Vacation Home, Savings or Spending?

Vacation Home, Savings or Spending?

Published On: June 4, 2021

Written by: Ben Atwater and Matt Malick

With vacation season heating up, we thought it an appropriate time to share some brief thoughts on vacation homes.  Aside from retirement, the most consistent inquiry we have received from clients over the years is regarding the viability of purchasing a vacation home. 
 
It is common for people to approach the idea of acquiring a vacation home from the standpoint of an investment.  In other words, the logic goes that the home is not an expense, but rather an investment. 
 
In most scenarios, a vacation home is both an expense and an investment. 
 
Purchasing a vacation property is not only a current expense but also an obligation to incur future annual expenses (property taxes, mortgage, upkeep, etc.). 
 
There is nothing inherently wrong with a vacation home.  As a matter of fact, it is a great thing, but you need ample money to truly afford one without impacting your retirement plan. 
 
Our experience is that for the mass affluent a vacation home is culturally ingrained.

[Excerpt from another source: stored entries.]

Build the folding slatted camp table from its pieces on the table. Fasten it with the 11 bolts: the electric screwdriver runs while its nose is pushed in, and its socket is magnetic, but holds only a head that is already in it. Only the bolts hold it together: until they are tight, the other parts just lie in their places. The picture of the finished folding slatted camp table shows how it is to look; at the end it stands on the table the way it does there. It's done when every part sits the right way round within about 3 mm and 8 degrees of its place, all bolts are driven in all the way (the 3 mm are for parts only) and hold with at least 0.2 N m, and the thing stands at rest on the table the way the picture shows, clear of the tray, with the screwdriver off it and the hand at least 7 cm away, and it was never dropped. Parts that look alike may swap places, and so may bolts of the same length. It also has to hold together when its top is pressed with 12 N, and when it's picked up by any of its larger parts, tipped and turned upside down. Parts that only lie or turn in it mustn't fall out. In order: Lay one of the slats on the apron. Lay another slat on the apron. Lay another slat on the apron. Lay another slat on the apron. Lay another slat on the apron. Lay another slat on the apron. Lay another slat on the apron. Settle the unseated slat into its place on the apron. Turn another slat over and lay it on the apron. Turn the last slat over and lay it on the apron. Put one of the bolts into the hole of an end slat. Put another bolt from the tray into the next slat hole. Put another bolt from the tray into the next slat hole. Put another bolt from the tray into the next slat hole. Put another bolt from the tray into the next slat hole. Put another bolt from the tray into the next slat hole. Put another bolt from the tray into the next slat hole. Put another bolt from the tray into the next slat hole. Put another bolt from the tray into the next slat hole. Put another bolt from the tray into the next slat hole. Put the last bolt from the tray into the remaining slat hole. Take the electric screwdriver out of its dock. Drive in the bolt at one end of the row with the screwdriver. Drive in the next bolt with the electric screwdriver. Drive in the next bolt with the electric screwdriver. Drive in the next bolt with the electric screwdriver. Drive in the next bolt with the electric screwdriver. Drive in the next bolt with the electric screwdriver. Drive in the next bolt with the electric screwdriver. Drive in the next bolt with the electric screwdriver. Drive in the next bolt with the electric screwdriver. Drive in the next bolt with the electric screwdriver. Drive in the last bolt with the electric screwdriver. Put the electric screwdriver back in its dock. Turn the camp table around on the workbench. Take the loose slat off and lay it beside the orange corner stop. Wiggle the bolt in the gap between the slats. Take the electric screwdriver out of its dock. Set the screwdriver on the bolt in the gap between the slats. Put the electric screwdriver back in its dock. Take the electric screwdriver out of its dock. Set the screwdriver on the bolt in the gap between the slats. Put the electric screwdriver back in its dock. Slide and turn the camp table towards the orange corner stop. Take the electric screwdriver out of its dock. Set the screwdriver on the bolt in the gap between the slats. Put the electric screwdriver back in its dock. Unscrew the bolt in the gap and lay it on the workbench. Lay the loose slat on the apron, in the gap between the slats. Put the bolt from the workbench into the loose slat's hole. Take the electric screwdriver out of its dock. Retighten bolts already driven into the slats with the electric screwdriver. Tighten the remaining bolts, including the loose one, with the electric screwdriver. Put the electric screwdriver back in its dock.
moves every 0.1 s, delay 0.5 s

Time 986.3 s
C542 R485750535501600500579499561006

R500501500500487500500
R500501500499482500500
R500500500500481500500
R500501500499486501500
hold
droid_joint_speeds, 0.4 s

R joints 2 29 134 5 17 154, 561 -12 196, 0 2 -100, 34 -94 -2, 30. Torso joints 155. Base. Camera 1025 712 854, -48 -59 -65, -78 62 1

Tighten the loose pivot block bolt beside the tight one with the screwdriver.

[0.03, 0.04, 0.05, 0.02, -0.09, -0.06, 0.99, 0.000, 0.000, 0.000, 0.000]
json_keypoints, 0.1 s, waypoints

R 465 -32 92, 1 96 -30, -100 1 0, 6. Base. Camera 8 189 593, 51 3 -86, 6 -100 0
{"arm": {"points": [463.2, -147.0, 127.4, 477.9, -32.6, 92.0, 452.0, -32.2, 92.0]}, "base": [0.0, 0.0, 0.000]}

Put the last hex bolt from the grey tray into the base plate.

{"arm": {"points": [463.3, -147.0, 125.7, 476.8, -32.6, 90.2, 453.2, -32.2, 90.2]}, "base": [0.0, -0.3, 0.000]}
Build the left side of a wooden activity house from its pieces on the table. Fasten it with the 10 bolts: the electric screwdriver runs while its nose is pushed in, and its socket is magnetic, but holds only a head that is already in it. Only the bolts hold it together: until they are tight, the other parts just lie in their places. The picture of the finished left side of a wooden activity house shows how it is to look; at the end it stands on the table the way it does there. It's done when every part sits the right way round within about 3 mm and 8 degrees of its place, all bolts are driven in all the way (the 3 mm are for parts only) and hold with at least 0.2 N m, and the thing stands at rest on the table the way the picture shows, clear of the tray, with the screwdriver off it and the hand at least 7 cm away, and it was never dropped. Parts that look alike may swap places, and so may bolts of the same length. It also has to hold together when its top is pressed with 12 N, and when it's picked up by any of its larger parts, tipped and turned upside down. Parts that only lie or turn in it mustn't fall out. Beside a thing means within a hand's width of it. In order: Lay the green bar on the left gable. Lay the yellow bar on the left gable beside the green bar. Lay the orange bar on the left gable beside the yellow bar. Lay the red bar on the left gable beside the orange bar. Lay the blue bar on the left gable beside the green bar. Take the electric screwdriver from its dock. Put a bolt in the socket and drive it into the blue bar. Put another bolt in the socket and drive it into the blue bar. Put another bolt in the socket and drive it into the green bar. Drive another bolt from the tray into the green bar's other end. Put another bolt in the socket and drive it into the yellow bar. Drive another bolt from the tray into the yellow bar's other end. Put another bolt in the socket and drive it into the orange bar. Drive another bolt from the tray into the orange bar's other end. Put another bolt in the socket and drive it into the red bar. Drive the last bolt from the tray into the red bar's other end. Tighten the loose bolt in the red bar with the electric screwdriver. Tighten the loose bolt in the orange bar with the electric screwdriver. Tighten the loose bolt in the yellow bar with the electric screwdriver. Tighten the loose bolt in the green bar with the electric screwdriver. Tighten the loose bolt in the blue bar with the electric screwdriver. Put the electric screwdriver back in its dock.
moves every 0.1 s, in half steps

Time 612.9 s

Financially successful people see a vacation home as an inherent milestone, a symbol of achievement and a reward for hard work. 
 
However, too many people make funding retirement several degrees more difficult by acquiring a vacation home. 
 
If you plan to rent the second home to cover its expenses, be careful that your analysis of revenues and expenses is realistic. 
 
Also, if you plan to rent the home, think carefully about the time you can truly enjoy the home versus the time and aggravation spent as an Airbnb or VRBO host.  Remember, “time is money” and the opportunity cost of your time is an expense. 
 
People approach vacation homes with great optimism and often reaffirm their decision in hindsight by overestimating the rate of return on the property. 
 
Say you purchase a vacation condo for $500,000 and ten years later it is worth $1,000,000.  That sounds great and it is a tangible gain.  However, taxes, upkeep and interest (for starters) might be $25,000 per year.  Over ten years, that is $250,000.  People can conveniently overlook these costs.  In this example, your average annual return over this period, after carrying costs but before even considering capital gains tax or selling costs, is 3.52% – nothing like what many owners perceive.
 
That said, we have clients who purchased shore properties thirty and forty years ago and now these places are worth a small fortune.  But, again, depending on rental income, carrying costs, capital gains taxes and selling costs, the average annual return over these many decades might be robust or could be modest. 
 
If nothing else, in many cases, vacation properties serve as “giant piggy banks” for forced savings over time. 
 
From an emotional standpoint, although it sounds overly simplistic, it is a great idea to find a long-term rental or find a series of rentals in the area where you are considering a vacation home.  Spend a combined couple of months there and then evaluate whether you are still compelled to buy. 
 
From a financial standpoint, if the question occurs to you – “Can I really afford a vacation home?” – then a detailed retirement income analysis modeling retirement with a vacation home and modeling retirement without a vacation home is most definitely necessary. 
 
No doubt, vacation homes can provide families with great joy and fond memories, but they can also create stress and financial difficulty in the wrong situation.  And even in the best cases, they should be bought primarily for pleasure, not as a guaranteed home run investment.